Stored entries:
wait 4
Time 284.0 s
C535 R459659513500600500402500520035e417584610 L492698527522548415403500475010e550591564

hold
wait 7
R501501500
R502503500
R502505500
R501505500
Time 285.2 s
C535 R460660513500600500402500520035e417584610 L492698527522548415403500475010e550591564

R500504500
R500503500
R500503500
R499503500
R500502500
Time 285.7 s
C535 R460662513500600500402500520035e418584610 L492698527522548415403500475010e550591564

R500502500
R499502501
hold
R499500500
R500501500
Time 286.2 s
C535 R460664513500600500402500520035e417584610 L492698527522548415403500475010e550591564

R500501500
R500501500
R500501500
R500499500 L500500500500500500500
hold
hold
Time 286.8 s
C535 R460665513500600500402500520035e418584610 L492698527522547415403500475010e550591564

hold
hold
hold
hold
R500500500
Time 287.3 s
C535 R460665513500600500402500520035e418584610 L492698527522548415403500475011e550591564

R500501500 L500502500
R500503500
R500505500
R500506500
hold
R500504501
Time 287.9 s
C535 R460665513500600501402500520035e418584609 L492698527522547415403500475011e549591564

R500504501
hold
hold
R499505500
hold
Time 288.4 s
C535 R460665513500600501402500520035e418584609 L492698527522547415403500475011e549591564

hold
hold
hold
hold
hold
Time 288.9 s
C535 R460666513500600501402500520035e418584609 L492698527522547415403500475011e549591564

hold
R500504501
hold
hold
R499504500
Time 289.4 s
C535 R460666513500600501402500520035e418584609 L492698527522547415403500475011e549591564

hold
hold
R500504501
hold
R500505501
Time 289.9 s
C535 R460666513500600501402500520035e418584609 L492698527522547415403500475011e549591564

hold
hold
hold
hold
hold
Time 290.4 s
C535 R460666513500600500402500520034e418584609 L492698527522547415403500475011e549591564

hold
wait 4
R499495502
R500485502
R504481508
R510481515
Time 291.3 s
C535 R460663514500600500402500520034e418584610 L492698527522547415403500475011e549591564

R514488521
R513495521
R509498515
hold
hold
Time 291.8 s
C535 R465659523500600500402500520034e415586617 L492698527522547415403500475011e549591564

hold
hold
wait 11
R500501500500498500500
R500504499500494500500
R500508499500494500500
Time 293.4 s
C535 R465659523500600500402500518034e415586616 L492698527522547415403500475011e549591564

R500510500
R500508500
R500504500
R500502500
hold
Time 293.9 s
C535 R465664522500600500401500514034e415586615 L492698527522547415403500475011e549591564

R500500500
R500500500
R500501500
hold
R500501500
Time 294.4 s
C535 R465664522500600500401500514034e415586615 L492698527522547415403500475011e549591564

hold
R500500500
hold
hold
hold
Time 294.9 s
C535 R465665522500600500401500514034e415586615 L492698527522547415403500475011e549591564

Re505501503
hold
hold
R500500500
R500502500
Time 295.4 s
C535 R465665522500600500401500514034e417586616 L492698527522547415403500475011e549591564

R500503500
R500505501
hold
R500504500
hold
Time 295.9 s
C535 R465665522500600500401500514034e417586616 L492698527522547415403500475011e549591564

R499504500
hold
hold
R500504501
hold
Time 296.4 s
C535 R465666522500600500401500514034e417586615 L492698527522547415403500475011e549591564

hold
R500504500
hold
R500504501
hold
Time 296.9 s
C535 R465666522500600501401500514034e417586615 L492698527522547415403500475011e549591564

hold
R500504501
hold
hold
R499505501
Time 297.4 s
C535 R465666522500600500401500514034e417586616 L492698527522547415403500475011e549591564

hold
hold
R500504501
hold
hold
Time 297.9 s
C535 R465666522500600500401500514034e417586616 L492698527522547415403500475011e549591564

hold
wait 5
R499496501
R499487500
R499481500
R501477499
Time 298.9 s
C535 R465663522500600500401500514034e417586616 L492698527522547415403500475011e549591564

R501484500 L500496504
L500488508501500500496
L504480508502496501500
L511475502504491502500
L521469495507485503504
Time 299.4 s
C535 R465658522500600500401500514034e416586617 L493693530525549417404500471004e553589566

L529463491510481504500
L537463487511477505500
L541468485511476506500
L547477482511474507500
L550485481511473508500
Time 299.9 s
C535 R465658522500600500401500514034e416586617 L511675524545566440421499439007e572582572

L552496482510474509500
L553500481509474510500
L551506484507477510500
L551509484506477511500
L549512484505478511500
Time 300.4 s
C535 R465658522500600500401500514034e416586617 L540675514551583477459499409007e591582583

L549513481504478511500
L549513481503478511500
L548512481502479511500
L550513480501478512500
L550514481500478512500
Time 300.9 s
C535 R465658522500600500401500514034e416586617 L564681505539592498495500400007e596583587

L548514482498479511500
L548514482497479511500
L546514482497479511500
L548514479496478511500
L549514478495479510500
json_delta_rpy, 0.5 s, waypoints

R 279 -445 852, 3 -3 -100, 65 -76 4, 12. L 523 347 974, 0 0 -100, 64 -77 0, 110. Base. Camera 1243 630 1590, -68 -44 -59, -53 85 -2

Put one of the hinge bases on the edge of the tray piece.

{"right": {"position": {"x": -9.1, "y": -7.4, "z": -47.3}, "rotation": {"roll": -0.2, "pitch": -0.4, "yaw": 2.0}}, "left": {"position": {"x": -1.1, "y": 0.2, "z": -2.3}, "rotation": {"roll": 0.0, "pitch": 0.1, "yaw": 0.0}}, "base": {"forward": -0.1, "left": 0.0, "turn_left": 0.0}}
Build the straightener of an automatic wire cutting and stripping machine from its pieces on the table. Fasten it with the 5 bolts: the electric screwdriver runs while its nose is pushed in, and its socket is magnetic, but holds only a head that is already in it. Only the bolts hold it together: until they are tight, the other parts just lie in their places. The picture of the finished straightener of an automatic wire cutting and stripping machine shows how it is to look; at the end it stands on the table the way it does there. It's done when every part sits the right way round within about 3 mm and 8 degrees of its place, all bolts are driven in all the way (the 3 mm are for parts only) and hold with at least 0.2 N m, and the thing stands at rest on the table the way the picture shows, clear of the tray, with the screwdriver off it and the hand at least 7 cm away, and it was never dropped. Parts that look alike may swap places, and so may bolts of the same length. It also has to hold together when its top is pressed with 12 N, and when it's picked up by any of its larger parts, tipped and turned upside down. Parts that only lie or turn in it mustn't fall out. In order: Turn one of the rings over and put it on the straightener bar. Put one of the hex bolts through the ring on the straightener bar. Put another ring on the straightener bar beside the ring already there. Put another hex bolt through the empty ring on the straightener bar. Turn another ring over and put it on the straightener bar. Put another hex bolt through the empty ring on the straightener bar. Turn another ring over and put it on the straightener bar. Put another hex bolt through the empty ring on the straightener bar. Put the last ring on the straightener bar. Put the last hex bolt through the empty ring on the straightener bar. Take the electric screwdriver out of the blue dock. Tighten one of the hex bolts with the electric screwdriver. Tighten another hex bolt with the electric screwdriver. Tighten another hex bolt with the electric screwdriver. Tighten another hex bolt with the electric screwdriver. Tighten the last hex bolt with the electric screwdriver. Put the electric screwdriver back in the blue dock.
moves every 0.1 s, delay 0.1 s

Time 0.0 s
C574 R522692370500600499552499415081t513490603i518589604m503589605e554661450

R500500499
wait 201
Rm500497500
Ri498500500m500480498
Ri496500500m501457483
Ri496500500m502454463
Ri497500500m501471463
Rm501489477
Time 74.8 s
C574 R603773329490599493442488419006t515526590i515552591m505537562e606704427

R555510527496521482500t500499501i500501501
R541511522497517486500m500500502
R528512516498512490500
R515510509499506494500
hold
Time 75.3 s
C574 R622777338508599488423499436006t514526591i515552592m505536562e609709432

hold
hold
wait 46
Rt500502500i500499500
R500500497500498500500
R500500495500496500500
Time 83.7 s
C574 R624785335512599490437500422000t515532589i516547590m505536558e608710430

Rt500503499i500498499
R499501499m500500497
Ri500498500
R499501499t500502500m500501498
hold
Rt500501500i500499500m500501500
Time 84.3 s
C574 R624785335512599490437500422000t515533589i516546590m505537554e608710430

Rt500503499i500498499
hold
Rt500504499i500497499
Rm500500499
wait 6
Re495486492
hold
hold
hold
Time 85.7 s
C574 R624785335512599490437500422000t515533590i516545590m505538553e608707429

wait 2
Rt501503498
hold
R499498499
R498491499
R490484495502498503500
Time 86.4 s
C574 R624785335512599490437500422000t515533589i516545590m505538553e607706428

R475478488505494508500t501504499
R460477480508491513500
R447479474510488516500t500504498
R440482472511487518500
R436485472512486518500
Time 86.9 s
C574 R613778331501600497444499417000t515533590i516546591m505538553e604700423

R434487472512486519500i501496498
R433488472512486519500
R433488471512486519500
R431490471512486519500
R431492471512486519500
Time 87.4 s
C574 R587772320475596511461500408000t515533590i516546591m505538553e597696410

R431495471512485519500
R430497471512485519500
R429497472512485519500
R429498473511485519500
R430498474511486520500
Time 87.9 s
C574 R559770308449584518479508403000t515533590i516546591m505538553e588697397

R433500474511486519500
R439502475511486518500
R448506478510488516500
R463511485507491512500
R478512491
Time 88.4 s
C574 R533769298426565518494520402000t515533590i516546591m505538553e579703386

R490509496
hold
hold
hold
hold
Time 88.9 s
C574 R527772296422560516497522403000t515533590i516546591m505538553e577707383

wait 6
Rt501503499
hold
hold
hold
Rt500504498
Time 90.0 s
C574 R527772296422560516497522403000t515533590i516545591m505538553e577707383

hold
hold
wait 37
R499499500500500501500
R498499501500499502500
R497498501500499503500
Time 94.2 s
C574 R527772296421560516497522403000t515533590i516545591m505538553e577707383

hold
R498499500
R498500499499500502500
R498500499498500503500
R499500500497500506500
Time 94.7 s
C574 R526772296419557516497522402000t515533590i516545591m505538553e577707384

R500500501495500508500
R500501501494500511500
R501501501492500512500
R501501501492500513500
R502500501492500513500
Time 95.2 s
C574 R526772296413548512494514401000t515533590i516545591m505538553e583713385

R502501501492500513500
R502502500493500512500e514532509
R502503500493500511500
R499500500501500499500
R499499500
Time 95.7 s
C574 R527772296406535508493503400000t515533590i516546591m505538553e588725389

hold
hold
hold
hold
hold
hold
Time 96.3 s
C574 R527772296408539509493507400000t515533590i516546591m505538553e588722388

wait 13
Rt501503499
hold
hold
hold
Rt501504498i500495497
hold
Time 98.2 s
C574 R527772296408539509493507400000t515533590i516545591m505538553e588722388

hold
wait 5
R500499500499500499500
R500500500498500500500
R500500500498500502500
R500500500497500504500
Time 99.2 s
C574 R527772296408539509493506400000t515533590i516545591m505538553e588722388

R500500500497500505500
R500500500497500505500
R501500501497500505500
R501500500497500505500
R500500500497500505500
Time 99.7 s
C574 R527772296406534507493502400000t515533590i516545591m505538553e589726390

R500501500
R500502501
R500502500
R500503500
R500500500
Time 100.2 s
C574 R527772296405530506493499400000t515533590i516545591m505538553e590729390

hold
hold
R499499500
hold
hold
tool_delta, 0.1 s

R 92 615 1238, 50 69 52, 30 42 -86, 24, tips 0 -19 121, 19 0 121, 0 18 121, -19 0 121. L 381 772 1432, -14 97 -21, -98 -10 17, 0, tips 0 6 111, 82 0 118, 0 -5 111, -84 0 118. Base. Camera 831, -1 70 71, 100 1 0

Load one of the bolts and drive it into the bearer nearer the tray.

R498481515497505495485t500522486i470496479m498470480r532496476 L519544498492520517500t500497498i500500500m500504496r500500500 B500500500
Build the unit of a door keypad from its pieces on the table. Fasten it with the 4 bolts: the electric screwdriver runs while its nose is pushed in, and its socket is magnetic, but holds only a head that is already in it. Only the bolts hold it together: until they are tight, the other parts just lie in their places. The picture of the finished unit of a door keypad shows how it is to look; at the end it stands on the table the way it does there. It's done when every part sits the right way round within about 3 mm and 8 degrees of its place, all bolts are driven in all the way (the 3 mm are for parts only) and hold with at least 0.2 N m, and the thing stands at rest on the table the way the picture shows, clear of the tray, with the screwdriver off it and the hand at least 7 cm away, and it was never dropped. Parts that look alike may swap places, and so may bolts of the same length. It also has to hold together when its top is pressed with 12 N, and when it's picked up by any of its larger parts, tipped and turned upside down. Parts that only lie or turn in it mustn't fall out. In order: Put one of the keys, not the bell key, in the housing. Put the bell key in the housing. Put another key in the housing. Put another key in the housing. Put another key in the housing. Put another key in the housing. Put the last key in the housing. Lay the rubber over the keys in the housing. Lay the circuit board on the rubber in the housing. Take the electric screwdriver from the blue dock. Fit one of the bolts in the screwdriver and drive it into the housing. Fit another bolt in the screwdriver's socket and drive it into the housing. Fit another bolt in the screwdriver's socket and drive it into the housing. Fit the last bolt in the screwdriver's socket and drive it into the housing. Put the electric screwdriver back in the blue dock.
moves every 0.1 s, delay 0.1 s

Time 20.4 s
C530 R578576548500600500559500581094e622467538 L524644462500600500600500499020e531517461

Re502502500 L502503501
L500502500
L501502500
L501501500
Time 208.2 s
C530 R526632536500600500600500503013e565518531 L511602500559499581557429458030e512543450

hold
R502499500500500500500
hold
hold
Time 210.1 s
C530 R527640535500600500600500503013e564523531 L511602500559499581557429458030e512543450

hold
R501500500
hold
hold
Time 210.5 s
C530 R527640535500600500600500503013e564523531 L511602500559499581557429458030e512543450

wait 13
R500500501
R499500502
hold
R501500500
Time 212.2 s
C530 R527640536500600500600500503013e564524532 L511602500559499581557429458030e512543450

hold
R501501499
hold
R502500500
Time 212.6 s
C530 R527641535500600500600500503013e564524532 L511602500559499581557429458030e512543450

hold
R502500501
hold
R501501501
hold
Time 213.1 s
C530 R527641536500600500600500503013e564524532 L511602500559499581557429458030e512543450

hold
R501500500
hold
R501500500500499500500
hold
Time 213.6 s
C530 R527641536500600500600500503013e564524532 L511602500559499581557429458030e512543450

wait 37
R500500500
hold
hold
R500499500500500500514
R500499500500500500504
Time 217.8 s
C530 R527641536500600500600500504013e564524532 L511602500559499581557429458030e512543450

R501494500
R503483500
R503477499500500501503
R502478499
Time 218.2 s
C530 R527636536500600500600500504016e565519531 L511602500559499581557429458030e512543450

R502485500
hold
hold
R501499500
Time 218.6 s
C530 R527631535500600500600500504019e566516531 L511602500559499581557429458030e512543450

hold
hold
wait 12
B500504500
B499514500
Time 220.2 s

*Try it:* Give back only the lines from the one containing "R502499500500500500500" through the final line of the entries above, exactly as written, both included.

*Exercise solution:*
R502499500500500500500
hold
hold
Time 210.1 s
C530 R527640535500600500600500503013e564523531 L511602500559499581557429458030e512543450

hold
R501500500
hold
hold
Time 210.5 s
C530 R527640535500600500600500503013e564523531 L511602500559499581557429458030e512543450

wait 13
R500500501
R499500502
hold
R501500500
Time 212.2 s
C530 R527640536500600500600500503013e564524532 L511602500559499581557429458030e512543450

hold
R501501499
hold
R502500500
Time 212.6 s
C530 R527641535500600500600500503013e564524532 L511602500559499581557429458030e512543450

hold
R502500501
hold
R501501501
hold
Time 213.1 s
C530 R527641536500600500600500503013e564524532 L511602500559499581557429458030e512543450

hold
R501500500
hold
R501500500500499500500
hold
Time 213.6 s
C530 R527641536500600500600500503013e564524532 L511602500559499581557429458030e512543450

wait 37
R500500500
hold
hold
R500499500500500500514
R500499500500500500504
Time 217.8 s
C530 R527641536500600500600500504013e564524532 L511602500559499581557429458030e512543450

R501494500
R503483500
R503477499500500501503
R502478499
Time 218.2 s
C530 R527636536500600500600500504016e565519531 L511602500559499581557429458030e512543450

R502485500
hold
hold
R501499500
Time 218.6 s
C530 R527631535500600500600500504019e566516531 L511602500559499581557429458030e512543450

hold
hold
wait 12
B500504500
B499514500
Time 220.2 s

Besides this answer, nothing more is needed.